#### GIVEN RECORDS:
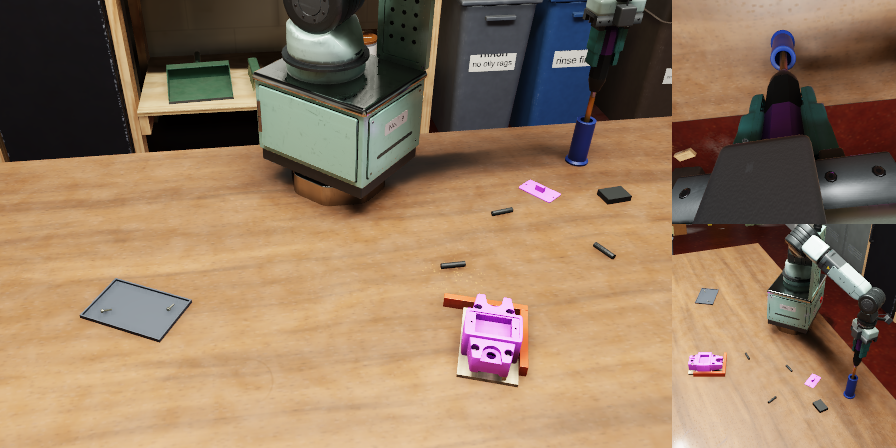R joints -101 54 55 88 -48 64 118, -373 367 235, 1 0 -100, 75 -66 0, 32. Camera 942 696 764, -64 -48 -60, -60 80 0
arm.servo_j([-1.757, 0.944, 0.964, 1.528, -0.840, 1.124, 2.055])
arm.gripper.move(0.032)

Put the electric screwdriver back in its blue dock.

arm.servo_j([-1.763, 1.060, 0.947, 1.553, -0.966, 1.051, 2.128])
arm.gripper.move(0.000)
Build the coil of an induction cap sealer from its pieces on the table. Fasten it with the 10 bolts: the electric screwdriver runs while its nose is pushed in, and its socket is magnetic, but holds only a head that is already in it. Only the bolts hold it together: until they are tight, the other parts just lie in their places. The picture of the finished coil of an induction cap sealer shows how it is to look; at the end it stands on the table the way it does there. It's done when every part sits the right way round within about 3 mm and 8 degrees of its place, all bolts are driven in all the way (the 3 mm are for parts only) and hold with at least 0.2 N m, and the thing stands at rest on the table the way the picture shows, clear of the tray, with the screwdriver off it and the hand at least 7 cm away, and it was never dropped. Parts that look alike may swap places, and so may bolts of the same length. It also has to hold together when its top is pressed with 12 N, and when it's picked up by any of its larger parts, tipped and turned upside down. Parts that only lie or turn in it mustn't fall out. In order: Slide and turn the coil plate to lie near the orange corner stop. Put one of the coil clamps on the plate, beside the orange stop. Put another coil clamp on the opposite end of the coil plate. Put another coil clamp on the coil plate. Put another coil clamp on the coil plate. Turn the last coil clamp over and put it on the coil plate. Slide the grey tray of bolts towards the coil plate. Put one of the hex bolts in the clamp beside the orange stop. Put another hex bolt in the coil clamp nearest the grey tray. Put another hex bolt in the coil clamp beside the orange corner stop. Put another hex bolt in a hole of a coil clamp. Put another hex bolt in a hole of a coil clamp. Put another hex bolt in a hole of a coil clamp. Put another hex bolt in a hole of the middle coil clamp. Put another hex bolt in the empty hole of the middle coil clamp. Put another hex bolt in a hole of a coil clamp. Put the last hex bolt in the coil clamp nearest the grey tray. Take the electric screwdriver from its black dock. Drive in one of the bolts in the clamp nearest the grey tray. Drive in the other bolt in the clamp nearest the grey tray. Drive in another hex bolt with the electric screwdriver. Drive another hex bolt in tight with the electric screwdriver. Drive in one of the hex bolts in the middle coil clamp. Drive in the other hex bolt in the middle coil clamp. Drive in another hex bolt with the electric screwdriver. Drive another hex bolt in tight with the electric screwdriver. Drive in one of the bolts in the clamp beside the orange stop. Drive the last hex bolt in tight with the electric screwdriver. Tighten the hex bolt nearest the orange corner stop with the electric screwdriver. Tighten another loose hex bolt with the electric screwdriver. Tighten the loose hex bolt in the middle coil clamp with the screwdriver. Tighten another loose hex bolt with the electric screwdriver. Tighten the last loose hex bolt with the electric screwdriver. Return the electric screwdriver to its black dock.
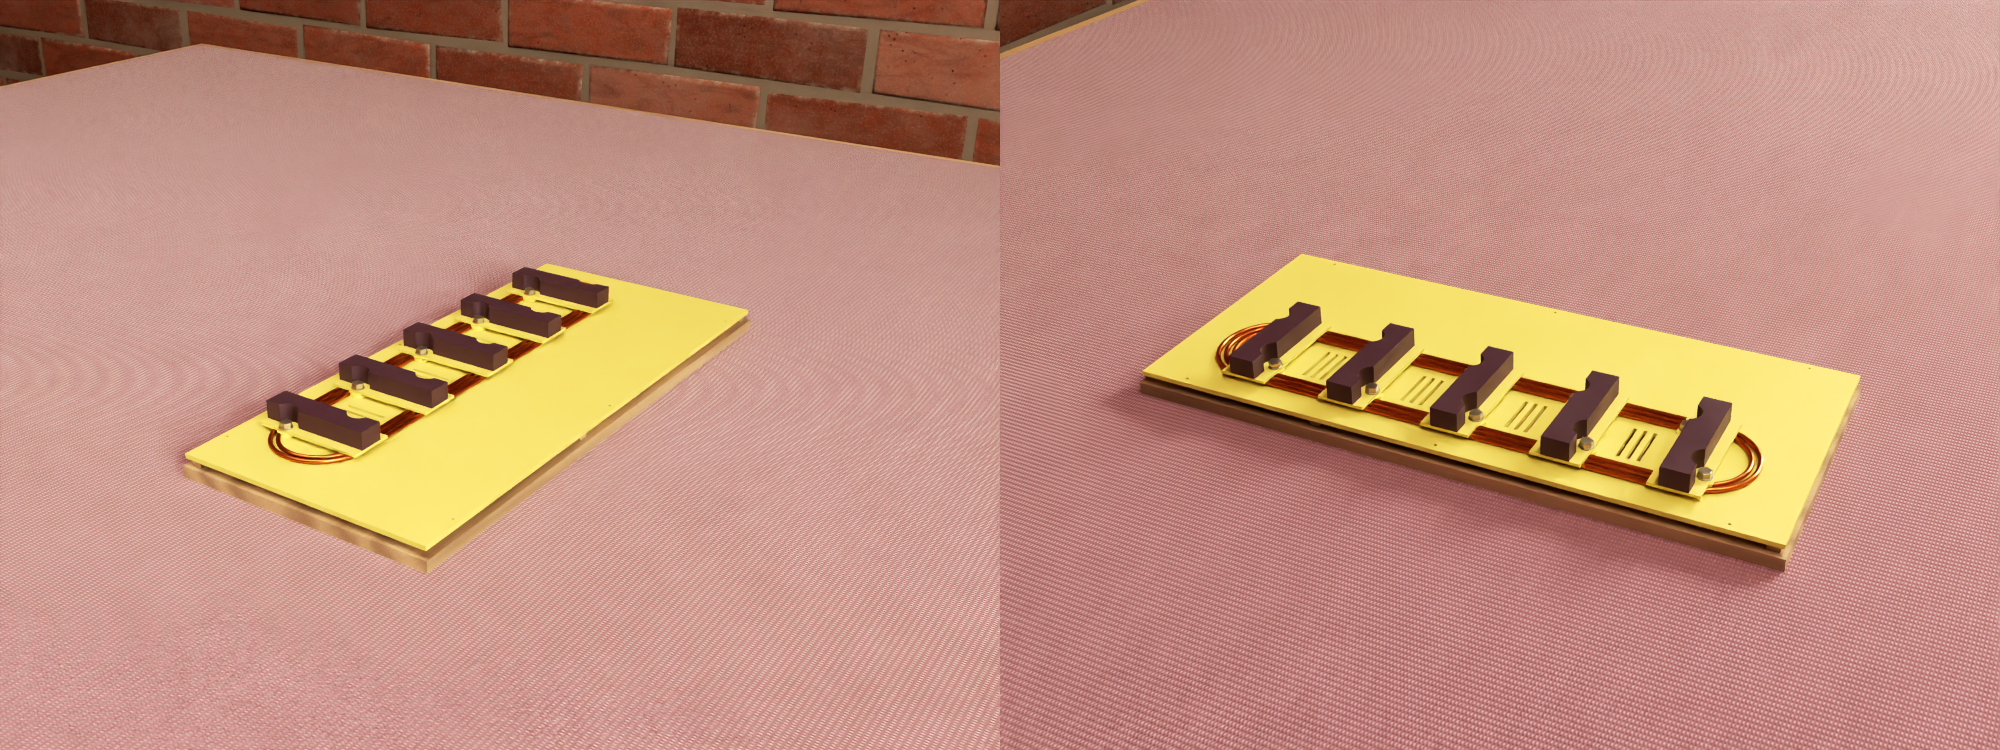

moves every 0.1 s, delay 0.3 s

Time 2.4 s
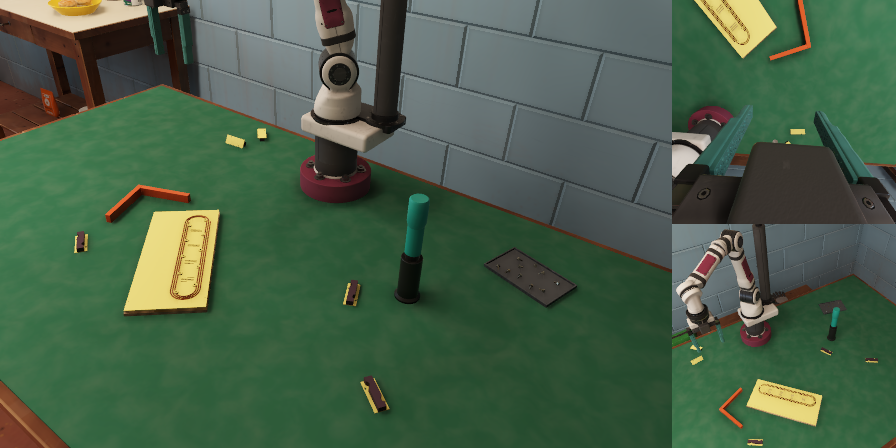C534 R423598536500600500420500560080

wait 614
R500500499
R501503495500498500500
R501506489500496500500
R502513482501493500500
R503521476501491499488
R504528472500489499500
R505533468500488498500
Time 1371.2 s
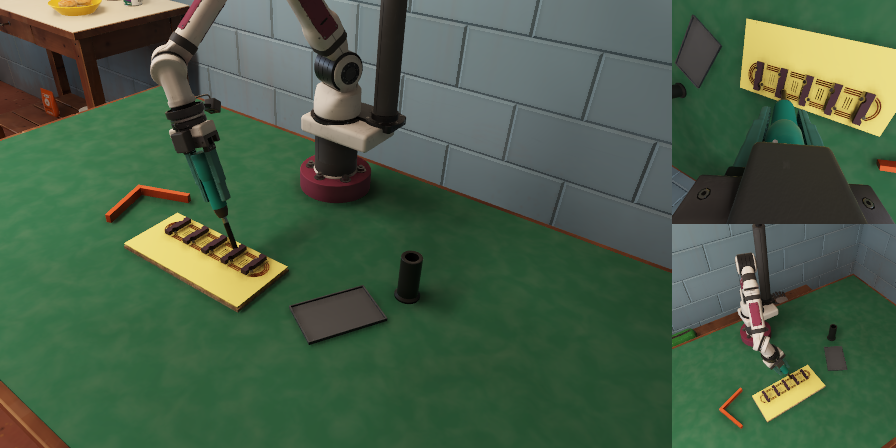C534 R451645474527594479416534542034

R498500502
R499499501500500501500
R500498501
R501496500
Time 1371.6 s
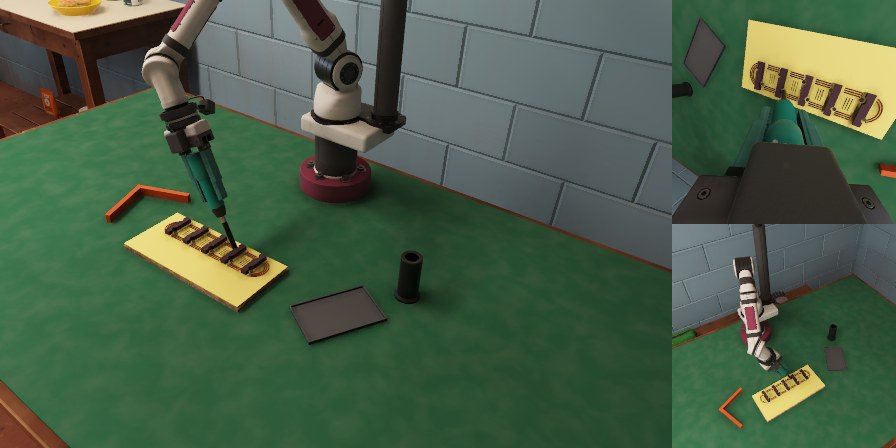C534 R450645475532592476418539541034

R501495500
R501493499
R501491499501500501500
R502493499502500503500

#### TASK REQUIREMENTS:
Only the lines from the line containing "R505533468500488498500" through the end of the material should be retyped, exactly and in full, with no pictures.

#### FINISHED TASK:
R505533468500488498500
Time 1371.2 s
C534 R451645474527594479416534542034

R498500502
R499499501500500501500
R500498501
R501496500
Time 1371.6 s
C534 R450645475532592476418539541034

R501495500
R501493499
R501491499501500501500
R502493499502500503500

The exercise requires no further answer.